Berkshire Hathaway’s first 13F filing under new CEO Greg Abel reveals a portfolio in transition, doubling down on big tech while unwinding the influence of a departed manager.
Berkshire Hathaway’s first 13F filing under new CEO Greg Abel reveals a portfolio in transition, doubling down on big tech while unwinding the influence of a departed manager.

In his first quarter as chief executive, Greg Abel put his stamp on Berkshire Hathaway Inc.’s $263 billion equity portfolio, executing a significant $8.2 billion net sale of stocks while making a new $2.6 billion bet on Delta Air Lines and more than tripling the firm's stake in Google-parent Alphabet.
"A large portion of our portfolio is concentrated in a small number of American companies such as Apple, American Express, Coca-Cola, and Moody’s – businesses we understand well," Greg Abel wrote in his 2025 shareholder letter, signaling a continuation of the firm's concentrated approach.
The Q1 2026 filing showed Berkshire bought $15.9 billion of stocks while selling $24.1 billion, its fourteenth straight quarter of net sales. The portfolio shrank from 40 positions to just 29, with top five holdings Apple, American Express, Coca-Cola, Bank of America, and Chevron now comprising 67.1% of the total. While the massive Apple stake was held steady, the Alphabet position swelled to over $16.6 billion.
These moves suggest Abel is comfortable with large, concentrated technology bets but is also aggressively streamlining the portfolio to reflect his conviction. The widespread liquidations, largely attributed to the departure of money manager Todd Combs, indicate a consolidation of capital allocation decisions, with the next 13F filing in August expected to show if this selling trend continues.
Berkshire Hathaway’s first quarter under new leadership was a study in decisive action. While Warren Buffett remains as Chairman, the capital allocation decisions for the public equity portfolio now rest with CEO Greg Abel. The latest 13F filing provides the first concrete evidence of his strategy, which appears to blend a commitment to Berkshire’s largest existing positions with a significant house-cleaning of smaller stakes.
The most notable non-move was the decision to maintain the firm's entire position in Apple Inc. (AAPL). After trimming the stake in the prior three quarters, holding steady signals a renewed vote of confidence in the iPhone maker, which remains Berkshire’s largest single investment at approximately 22% of the public portfolio.
While the Apple position was unchanged, Abel made a significant new allocation to another technology giant. Berkshire more than tripled its investment in Alphabet (GOOGL, GOOG), bringing its total stake to $16.6 billion and making it the portfolio's seventh-largest holding. The move deepens Berkshire’s exposure to the digital advertising and cloud computing markets, an area Buffett famously said he previously avoided for lack of expertise.
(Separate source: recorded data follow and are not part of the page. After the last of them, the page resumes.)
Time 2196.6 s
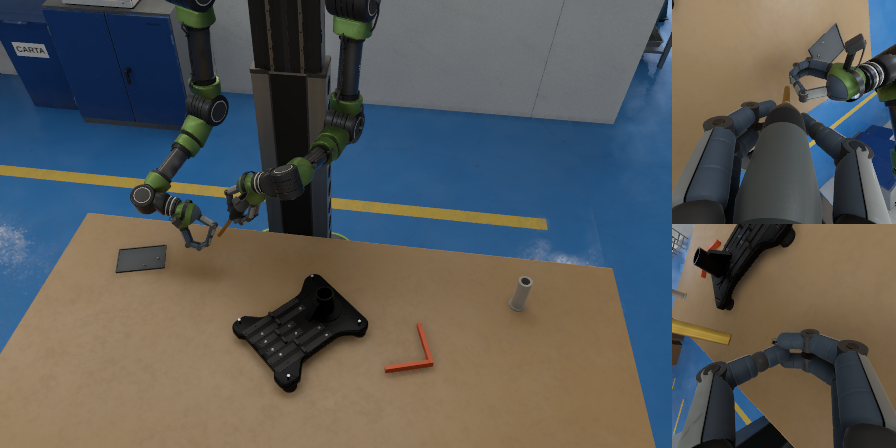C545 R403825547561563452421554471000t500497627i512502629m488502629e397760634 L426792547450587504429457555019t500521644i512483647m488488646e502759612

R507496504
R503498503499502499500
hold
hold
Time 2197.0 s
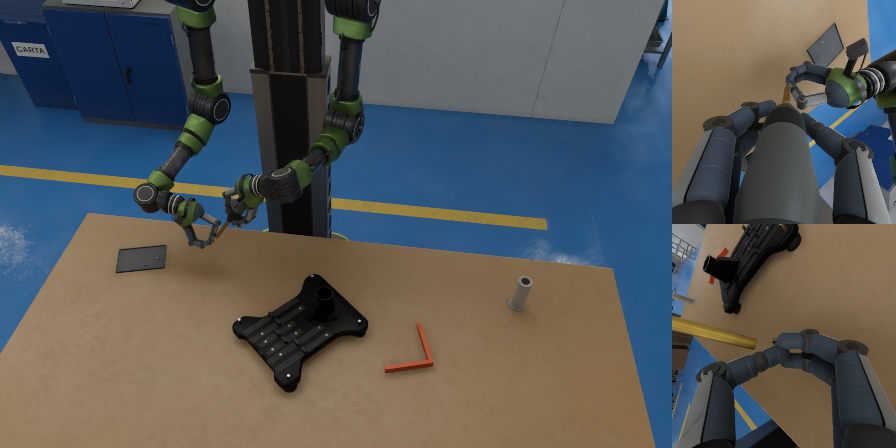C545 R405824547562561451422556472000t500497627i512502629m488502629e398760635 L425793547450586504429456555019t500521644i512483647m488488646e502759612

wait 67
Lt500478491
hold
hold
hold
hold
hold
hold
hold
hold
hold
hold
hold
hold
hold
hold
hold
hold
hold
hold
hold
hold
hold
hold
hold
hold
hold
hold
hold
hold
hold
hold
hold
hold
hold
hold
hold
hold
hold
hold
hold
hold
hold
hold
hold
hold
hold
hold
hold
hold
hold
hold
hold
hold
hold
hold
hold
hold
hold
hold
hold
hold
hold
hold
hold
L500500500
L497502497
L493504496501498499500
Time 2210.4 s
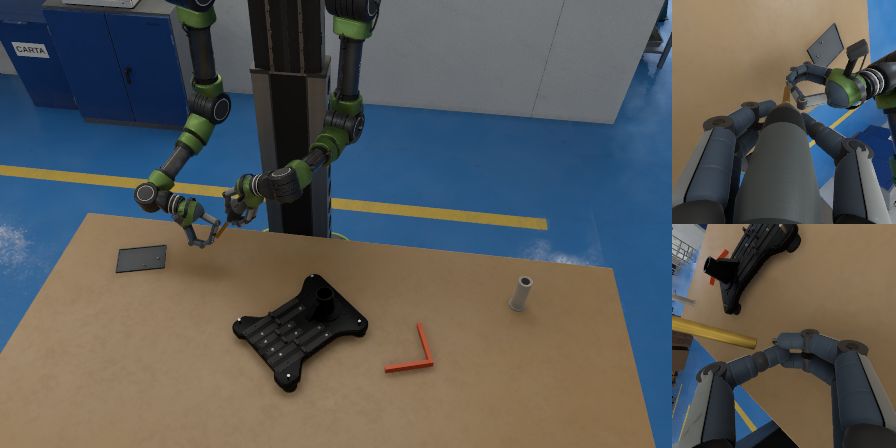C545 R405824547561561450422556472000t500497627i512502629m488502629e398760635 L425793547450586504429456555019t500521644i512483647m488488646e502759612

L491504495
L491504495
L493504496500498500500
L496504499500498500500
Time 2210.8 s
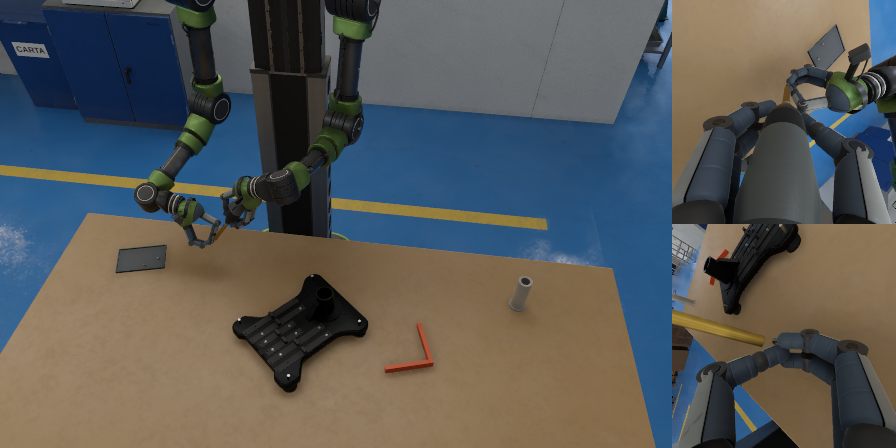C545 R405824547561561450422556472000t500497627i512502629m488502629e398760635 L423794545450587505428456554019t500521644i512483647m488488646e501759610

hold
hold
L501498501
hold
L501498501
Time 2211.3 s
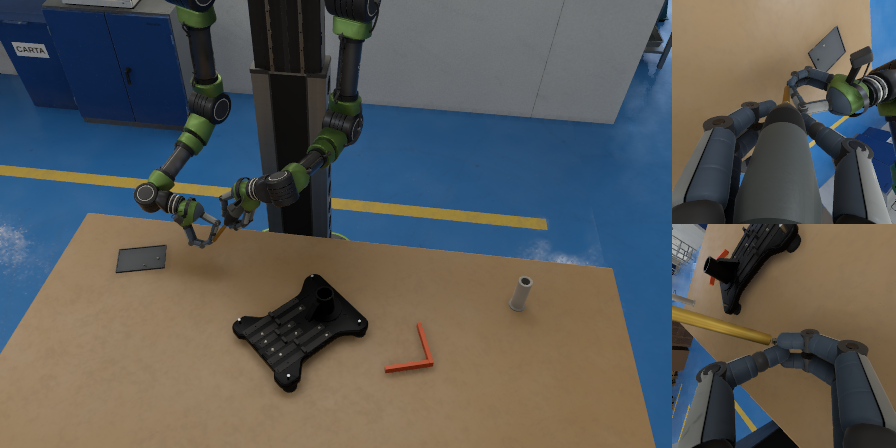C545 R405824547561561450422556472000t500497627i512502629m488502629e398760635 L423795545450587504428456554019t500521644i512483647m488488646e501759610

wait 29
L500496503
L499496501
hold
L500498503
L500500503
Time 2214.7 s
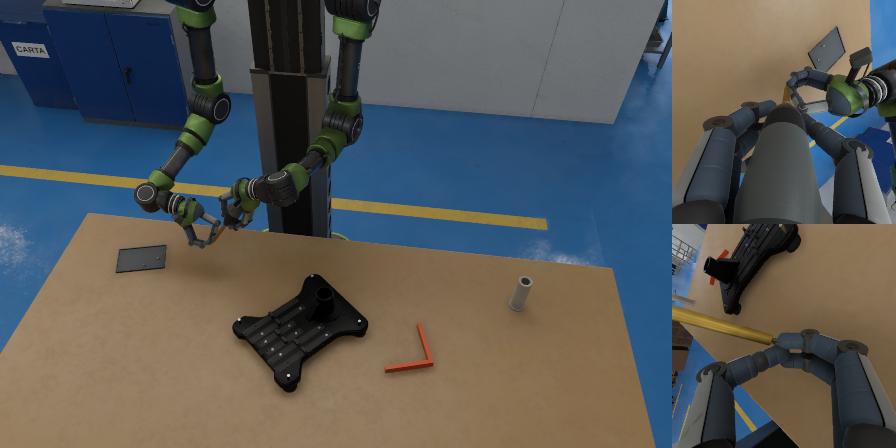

In a surprising reversal, Berkshire also waded back into the airline industry with a new $2.6 billion position in Delta Air Lines (DAL). The purchase makes Berkshire the carrier’s third-largest shareholder with a 6.06% stake. The move is particularly noteworthy given Buffett’s sale of the firm’s entire airline holdings in 2020 at the height of the pandemic, where he stated, "The world has changed for the airlines."
The quarter was defined as much by what was sold as what was bought. Berkshire exited 16 positions entirely, including major financial-tech players Visa (V) and Mastercard (MA), as well as e-commerce giant Amazon.com (AMZN) and health insurer UnitedHealth Group (UNH).
The sales are widely seen as the unwinding of positions managed by Todd Combs, who departed for JPMorgan at the end of 2025. Abel confirmed as much in public statements, and the liquidations serve to consolidate the portfolio around the highest-conviction ideas of Abel and fellow manager Ted Weschler. Alongside the complete exits, Berkshire also trimmed its stakes in energy firm Chevron (CVX) and Bank of America (BAC). Despite the selling, Berkshire’s cash pile grew to an adjusted $380.2 billion, providing ample firepower for future acquisitions or share repurchases, which resumed with a modest $235 million buyback during the quarter.
This article is for informational purposes only and does not constitute investment advice.